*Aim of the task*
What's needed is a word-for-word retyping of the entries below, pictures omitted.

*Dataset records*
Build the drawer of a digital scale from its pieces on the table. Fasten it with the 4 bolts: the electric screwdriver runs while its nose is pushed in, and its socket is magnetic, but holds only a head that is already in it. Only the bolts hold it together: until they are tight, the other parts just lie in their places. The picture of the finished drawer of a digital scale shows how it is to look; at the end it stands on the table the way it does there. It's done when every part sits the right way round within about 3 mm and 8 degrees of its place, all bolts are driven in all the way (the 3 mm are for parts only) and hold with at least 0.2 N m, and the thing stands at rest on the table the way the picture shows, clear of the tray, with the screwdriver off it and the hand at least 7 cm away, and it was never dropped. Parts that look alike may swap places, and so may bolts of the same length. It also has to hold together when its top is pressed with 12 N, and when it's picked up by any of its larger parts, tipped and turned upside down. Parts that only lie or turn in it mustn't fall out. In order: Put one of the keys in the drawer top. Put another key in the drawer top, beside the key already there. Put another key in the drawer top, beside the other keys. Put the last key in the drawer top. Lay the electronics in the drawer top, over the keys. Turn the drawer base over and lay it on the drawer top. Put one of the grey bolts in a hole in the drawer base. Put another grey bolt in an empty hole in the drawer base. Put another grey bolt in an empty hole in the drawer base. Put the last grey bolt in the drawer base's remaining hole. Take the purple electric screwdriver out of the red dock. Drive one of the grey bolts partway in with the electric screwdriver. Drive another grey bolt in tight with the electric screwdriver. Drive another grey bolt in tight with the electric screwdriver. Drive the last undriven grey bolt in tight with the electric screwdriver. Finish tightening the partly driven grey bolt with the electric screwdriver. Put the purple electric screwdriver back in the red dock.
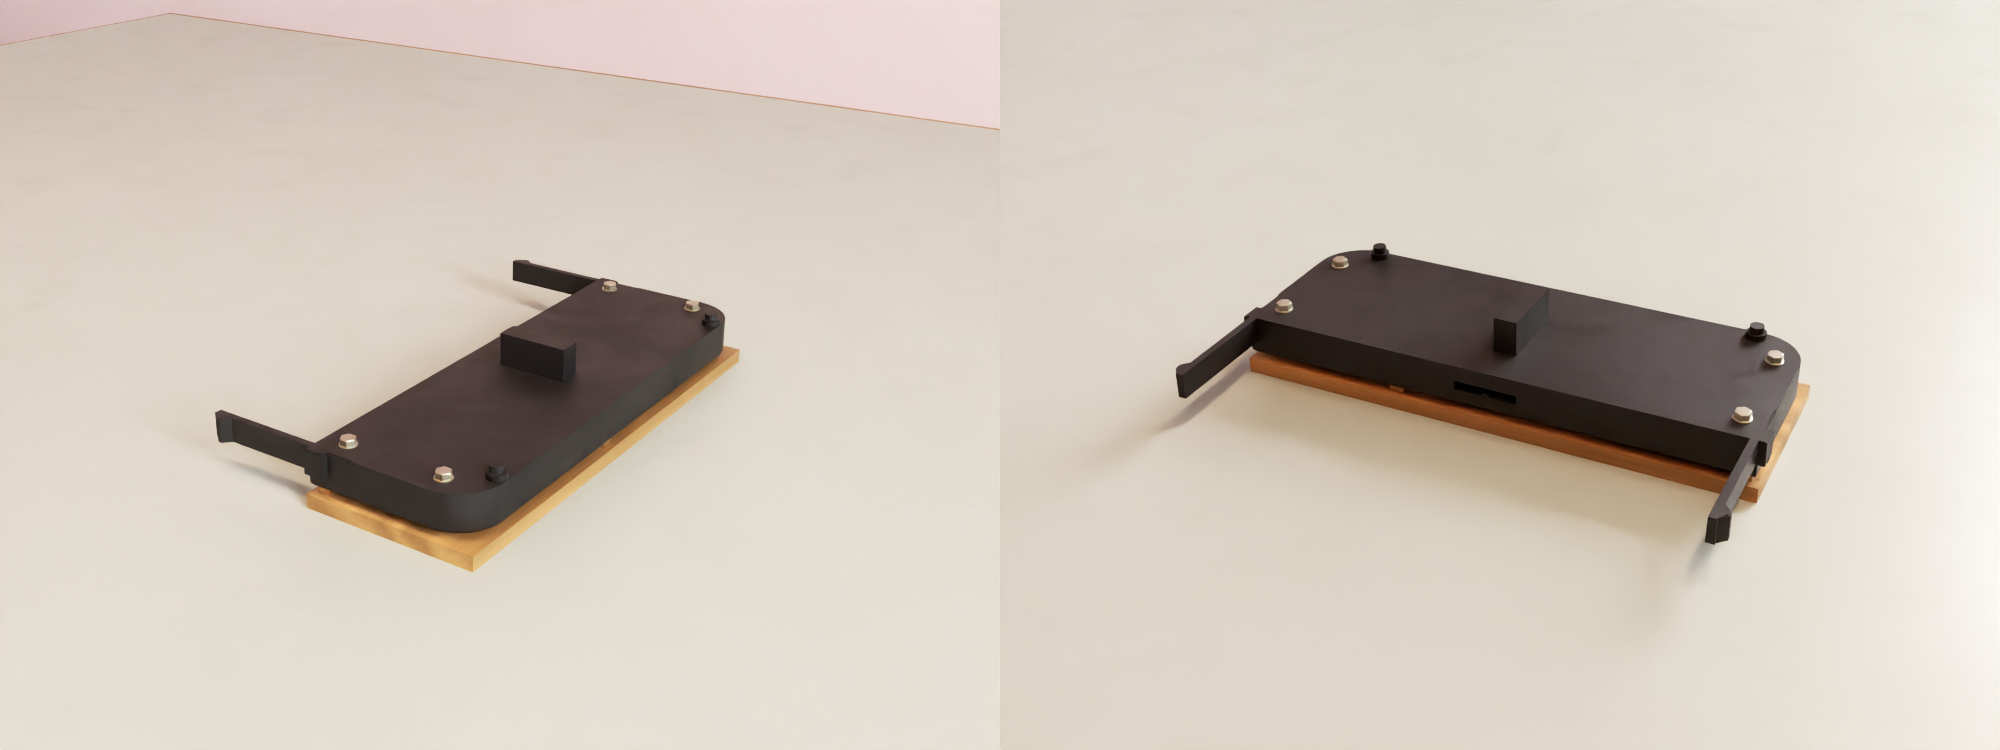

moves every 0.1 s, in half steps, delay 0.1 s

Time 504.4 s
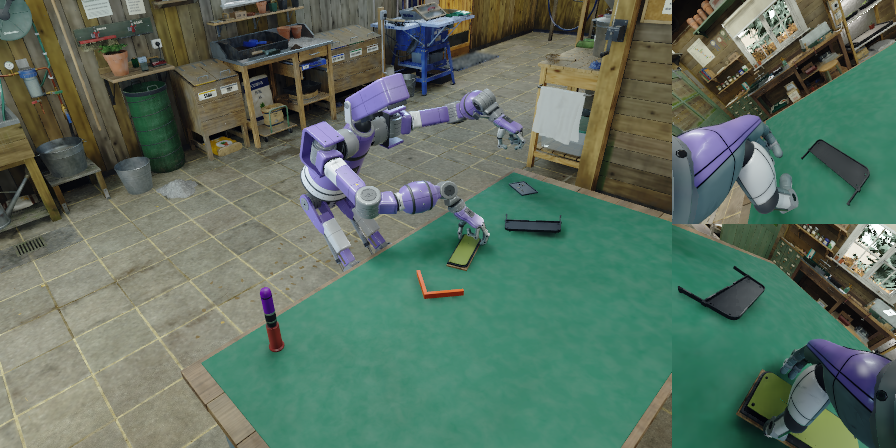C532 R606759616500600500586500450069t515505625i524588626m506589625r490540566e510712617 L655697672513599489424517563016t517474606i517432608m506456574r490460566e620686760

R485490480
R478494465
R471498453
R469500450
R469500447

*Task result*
Build the drawer of a digital scale from its pieces on the table. Fasten it with the 4 bolts: the electric screwdriver runs while its nose is pushed in, and its socket is magnetic, but holds only a head that is already in it. Only the bolts hold it together: until they are tight, the other parts just lie in their places. The picture of the finished drawer of a digital scale shows how it is to look; at the end it stands on the table the way it does there. It's done when every part sits the right way round within about 3 mm and 8 degrees of its place, all bolts are driven in all the way (the 3 mm are for parts only) and hold with at least 0.2 N m, and the thing stands at rest on the table the way the picture shows, clear of the tray, with the screwdriver off it and the hand at least 7 cm away, and it was never dropped. Parts that look alike may swap places, and so may bolts of the same length. It also has to hold together when its top is pressed with 12 N, and when it's picked up by any of its larger parts, tipped and turned upside down. Parts that only lie or turn in it mustn't fall out. In order: Put one of the keys in the drawer top. Put another key in the drawer top, beside the key already there. Put another key in the drawer top, beside the other keys. Put the last key in the drawer top. Lay the electronics in the drawer top, over the keys. Turn the drawer base over and lay it on the drawer top. Put one of the grey bolts in a hole in the drawer base. Put another grey bolt in an empty hole in the drawer base. Put another grey bolt in an empty hole in the drawer base. Put the last grey bolt in the drawer base's remaining hole. Take the purple electric screwdriver out of the red dock. Drive one of the grey bolts partway in with the electric screwdriver. Drive another grey bolt in tight with the electric screwdriver. Drive another grey bolt in tight with the electric screwdriver. Drive the last undriven grey bolt in tight with the electric screwdriver. Finish tightening the partly driven grey bolt with the electric screwdriver. Put the purple electric screwdriver back in the red dock.

moves every 0.1 s, in half steps, delay 0.1 s

Time 504.4 s
C532 R606759616500600500586500450069t515505625i524588626m506589625r490540566e510712617 L655697672513599489424517563016t517474606i517432608m506456574r490460566e620686760

R485490480
R478494465
R471498453
R469500450
R469500447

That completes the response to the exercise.